Bankruptcy Law – Chapter Seven
Under the Bankruptcy Code, chapter 7 is a bankruptcy choice accessible to both individuals and businesses on filing a petition and all required declarations in connection with the debtor’s assets and income. You will discover fees amounting to several hundreds of dollars associated with filing the petition. However, payment via installments can be made, allowing for the debtor to extend payment as long as 180 days. Chapter 7 is commonly, though not just, a voluntary option.
A precursor to filing a bankruptcy petition as an individual is credit counseling at a credit counseling agency which is operating with the proper authorization. This counseling must’ve occurred within just 180 days of submitting the petition. In the scenario that there is a development of a plan to control the debt, this plan must be produced when submitting the mandatory paperwork with the court.
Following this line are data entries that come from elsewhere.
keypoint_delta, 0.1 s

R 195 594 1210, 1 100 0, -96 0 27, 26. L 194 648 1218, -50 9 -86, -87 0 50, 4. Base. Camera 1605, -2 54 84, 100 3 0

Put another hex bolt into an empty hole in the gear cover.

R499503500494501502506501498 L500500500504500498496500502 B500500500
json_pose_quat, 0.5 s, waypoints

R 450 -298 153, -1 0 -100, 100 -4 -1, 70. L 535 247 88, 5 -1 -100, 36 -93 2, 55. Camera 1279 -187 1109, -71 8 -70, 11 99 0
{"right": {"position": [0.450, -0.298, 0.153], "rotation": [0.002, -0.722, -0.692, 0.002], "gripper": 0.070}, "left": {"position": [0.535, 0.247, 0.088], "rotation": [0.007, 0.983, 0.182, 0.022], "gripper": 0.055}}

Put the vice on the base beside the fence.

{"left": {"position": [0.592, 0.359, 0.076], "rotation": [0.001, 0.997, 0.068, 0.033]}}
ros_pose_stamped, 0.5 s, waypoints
Chapter 7 offers immediate relief for the debtor through putting a stop for a time to any measures on the part of the creditors to recover debt. Also, filing a chapter 7 brings about assets being categorised as exempt and nonexempt. The ones categorised as exempt, which include mortgaged property, aren’t a part of the liquidation process under chapter 7 being secured by other creditors.
As chapter 7 allows for the liquidation of assets according to a prescribed hierarchy so as to make certain the proper return to unsecured creditors, filing a petition presupposes that a debtor will relinquish estate assets not protected by exemptions, including property. While people can anticipate having some or each of their debts discharged, a measure which usually enables them to resume their lives, this is not available for businesses involving partnerships or corporations. Of course, existing obligations such as mortgages on property cannot be discharged.
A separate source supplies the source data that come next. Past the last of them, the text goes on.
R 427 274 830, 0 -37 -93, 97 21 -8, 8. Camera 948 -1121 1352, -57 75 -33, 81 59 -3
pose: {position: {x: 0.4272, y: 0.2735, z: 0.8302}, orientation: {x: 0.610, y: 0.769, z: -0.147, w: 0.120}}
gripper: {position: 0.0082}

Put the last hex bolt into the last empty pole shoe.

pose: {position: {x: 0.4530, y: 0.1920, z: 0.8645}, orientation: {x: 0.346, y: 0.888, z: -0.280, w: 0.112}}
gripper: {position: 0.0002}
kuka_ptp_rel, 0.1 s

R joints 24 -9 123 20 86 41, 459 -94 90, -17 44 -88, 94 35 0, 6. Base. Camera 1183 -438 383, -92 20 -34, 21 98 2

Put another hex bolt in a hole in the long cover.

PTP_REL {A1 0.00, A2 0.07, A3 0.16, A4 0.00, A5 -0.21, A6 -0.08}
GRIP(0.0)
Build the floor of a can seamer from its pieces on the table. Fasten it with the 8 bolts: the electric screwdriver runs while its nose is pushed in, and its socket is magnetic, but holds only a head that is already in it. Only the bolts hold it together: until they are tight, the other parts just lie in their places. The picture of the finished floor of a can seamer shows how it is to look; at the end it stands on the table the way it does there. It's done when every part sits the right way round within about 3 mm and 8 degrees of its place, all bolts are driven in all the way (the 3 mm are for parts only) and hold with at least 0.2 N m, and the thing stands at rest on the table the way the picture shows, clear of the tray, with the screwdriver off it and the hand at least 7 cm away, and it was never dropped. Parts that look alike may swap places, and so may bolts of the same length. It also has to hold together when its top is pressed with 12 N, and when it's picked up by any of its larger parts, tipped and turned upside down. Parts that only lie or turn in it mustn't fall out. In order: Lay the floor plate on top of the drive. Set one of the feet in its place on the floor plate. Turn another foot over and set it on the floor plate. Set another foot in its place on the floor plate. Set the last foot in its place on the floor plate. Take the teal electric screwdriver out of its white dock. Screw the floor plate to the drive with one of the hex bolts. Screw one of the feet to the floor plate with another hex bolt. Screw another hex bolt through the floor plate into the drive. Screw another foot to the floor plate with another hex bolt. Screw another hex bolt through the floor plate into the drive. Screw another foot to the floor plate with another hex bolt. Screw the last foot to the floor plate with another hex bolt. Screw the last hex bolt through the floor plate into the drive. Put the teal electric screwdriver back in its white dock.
Under chapter 7, a bankruptcy trustee is assigned to take care of the disposal of nonexempt assets in order to understand the claims of creditors. These nonexempt assets could possibly be money or property which is free of liens and able to be sold.
The bankruptcy trustee sets up a meeting among all the creditors recognized by the debtor that the debtor is obliged to attend. At the meeting the debtor shall be put through questioning from both creditors as well as the trustee. When it comes to the creditors, the questions will probably pertain to financial concerns, such as the debtor’s assets. The trustee, nevertheless, is going to be concerned to clarify legal matters relevant to setting up a full disclosure for the court in order to facilitate the discharge of debts.
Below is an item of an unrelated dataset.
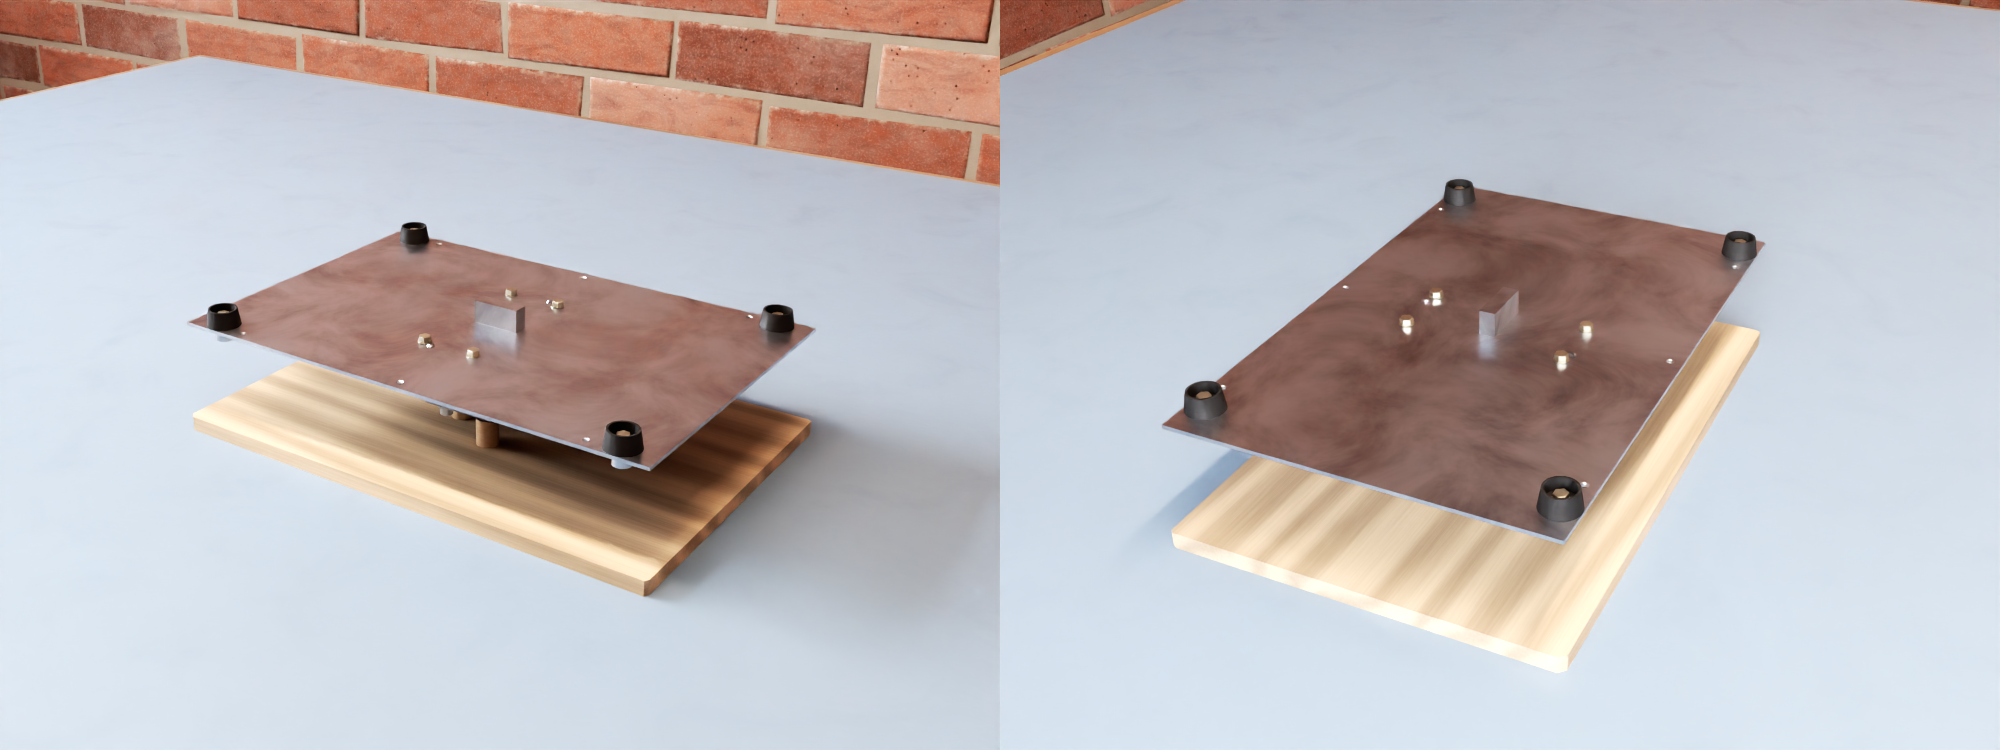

If proof can be offered to the court that the debtor has sufficient income, the debtor may go for reaffirmation of a specific debt, before discharge. In cases like this, there is an arrangement made between the debtor and creditor to deal with the debt that permits the debtor to retain possession of the property and restructure payments.
Also, in the case of individual debtors, assuming there is no failure to disclose information or mislead the court, the majority of debtors can expect to receive a discharge of some or all of their debts. Chapter 7 is appropriate for dealing with consumer debt.
Audus Zinkman is an expert on San Antonio Bankruptcy. He has worked in the legal field for over ten years. His main focus is on San Antonio Chapter 13, Chapter 7, Chapter 12, Chapter 11, foreclosure defense, and credit card defense.